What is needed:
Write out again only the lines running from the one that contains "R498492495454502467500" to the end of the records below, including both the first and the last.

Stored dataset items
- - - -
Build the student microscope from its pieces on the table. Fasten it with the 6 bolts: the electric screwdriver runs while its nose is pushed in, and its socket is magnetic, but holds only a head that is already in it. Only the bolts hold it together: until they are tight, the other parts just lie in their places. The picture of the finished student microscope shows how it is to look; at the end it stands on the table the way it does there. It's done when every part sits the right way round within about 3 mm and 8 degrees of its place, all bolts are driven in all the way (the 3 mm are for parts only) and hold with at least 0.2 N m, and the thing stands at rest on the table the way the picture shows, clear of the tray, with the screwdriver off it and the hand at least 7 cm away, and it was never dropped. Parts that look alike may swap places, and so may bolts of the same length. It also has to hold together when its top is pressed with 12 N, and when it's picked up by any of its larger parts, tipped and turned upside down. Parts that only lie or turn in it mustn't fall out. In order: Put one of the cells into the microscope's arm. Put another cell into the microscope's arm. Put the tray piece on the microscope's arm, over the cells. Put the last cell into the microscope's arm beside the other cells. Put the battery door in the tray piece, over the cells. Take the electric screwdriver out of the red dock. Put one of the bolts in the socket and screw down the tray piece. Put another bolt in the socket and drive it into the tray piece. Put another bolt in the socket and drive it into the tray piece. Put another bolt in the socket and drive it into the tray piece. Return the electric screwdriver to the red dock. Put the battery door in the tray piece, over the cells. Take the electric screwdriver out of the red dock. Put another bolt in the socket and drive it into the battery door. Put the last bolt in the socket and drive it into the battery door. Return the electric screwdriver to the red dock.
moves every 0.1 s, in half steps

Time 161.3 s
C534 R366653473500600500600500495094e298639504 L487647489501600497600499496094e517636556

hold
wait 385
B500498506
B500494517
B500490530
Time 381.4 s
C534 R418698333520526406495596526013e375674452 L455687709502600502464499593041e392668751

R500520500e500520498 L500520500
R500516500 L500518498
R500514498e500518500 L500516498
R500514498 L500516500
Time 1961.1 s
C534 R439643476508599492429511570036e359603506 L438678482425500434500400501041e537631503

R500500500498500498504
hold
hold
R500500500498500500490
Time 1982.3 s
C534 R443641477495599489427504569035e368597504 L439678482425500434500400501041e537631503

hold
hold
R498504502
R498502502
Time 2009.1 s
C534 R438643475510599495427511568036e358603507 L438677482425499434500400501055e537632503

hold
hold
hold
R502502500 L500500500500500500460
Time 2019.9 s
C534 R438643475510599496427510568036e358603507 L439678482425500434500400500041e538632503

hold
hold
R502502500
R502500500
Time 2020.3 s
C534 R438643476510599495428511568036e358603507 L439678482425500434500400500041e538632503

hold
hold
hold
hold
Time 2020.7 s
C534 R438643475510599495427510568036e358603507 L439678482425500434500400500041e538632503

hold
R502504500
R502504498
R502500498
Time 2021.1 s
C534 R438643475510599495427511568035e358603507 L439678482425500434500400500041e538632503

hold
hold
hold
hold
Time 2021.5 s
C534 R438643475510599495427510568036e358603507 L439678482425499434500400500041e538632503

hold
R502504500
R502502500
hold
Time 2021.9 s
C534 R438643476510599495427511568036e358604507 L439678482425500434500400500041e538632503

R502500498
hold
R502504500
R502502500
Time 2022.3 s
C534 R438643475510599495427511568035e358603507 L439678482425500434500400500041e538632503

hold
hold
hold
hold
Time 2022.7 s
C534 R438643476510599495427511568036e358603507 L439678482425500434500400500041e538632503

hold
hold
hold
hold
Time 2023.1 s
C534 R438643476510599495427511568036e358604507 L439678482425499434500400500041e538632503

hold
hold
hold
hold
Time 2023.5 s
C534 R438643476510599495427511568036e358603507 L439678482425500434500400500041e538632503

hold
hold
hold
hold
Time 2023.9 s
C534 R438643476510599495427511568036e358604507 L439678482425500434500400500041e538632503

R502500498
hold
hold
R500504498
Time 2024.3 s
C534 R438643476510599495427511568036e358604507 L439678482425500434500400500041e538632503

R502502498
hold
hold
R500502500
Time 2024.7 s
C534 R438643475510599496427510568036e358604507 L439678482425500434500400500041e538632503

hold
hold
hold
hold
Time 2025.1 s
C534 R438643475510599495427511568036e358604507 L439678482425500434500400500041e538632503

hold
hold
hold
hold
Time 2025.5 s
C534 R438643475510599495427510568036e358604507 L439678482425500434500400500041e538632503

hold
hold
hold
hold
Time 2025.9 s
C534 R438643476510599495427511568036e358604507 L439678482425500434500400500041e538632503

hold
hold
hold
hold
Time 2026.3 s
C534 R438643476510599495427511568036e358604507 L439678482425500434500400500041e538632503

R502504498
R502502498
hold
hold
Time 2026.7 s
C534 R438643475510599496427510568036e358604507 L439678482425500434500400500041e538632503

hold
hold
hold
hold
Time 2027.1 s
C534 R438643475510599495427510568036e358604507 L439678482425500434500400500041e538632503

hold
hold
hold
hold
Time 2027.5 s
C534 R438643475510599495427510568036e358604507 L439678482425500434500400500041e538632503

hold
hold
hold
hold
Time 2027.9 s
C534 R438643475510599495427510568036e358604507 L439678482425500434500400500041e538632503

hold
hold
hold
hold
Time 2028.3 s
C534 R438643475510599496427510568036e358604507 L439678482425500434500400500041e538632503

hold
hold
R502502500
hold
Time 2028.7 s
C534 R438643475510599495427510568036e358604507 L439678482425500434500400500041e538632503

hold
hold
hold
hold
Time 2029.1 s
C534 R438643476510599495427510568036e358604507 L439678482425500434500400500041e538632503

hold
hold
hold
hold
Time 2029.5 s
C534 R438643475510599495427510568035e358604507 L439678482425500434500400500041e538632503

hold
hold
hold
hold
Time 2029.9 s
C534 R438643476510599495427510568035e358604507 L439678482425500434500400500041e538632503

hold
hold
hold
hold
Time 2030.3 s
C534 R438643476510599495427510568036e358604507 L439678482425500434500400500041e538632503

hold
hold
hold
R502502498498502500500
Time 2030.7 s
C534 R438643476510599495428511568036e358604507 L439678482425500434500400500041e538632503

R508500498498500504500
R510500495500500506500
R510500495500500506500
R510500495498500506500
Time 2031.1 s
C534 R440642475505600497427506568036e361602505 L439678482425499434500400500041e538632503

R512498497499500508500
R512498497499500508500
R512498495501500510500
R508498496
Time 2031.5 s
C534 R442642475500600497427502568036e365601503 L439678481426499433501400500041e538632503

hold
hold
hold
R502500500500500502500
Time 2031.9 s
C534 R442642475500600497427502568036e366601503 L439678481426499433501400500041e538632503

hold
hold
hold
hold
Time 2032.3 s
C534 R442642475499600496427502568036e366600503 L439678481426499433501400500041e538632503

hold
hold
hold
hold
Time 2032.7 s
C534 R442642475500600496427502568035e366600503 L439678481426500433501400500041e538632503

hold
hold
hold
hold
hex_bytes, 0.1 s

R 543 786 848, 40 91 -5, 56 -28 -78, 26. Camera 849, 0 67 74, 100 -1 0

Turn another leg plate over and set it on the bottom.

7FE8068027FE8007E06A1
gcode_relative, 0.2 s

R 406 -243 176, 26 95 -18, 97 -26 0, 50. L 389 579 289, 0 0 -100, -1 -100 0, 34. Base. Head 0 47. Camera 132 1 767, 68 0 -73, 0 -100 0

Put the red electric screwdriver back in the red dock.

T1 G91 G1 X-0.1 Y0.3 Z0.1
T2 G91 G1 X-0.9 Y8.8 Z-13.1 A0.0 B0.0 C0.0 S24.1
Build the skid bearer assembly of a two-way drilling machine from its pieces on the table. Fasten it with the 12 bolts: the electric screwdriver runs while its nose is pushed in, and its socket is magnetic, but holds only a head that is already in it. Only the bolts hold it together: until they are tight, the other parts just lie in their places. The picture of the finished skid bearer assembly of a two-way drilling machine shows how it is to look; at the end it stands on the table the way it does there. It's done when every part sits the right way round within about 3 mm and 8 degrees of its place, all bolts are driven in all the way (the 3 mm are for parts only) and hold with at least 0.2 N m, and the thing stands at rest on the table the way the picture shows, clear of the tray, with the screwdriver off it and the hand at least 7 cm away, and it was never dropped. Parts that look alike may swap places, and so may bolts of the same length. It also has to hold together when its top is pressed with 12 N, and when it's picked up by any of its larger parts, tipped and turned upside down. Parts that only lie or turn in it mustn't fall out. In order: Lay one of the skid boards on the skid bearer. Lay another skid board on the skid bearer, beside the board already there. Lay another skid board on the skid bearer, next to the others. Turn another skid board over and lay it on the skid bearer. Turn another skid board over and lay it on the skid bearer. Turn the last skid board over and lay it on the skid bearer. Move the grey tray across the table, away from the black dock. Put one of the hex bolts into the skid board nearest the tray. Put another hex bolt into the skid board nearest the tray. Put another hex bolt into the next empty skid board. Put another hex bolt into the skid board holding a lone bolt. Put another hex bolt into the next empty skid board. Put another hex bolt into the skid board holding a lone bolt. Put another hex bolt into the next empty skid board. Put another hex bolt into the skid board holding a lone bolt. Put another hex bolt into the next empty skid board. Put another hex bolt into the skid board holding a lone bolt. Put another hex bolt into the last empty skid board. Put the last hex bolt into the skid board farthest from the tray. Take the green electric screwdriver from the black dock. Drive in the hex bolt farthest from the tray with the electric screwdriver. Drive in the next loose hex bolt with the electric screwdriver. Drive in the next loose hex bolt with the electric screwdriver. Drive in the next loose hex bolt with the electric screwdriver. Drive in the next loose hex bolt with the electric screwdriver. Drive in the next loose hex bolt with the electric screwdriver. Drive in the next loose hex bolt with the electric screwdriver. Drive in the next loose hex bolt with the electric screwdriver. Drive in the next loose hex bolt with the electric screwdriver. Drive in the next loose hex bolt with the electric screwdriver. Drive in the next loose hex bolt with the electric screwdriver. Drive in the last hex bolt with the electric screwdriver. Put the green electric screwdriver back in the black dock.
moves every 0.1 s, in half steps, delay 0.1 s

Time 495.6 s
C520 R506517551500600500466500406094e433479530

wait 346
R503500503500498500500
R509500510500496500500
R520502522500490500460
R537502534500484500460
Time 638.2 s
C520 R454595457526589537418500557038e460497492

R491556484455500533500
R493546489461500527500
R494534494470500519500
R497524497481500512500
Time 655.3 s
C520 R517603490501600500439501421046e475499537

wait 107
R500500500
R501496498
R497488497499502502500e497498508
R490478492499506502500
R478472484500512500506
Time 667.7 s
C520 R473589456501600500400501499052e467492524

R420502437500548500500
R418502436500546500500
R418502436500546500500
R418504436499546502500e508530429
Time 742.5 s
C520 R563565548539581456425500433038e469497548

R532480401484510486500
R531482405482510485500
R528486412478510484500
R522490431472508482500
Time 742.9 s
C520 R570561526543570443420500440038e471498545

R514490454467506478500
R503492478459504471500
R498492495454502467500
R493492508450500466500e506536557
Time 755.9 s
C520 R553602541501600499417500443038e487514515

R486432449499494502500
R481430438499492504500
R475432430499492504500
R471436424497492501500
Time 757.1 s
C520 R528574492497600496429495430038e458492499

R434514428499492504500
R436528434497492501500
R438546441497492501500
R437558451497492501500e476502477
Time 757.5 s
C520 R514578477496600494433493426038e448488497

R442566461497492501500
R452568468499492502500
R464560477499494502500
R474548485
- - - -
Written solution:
R498492495454502467500
R493492508450500466500e506536557
Time 755.9 s
C520 R553602541501600499417500443038e487514515

R486432449499494502500
R481430438499492504500
R475432430499492504500
R471436424497492501500
Time 757.1 s
C520 R528574492497600496429495430038e458492499

R434514428499492504500
R436528434497492501500
R438546441497492501500
R437558451497492501500e476502477
Time 757.5 s
C520 R514578477496600494433493426038e448488497

R442566461497492501500
R452568468499492502500
R464560477499494502500
R474548485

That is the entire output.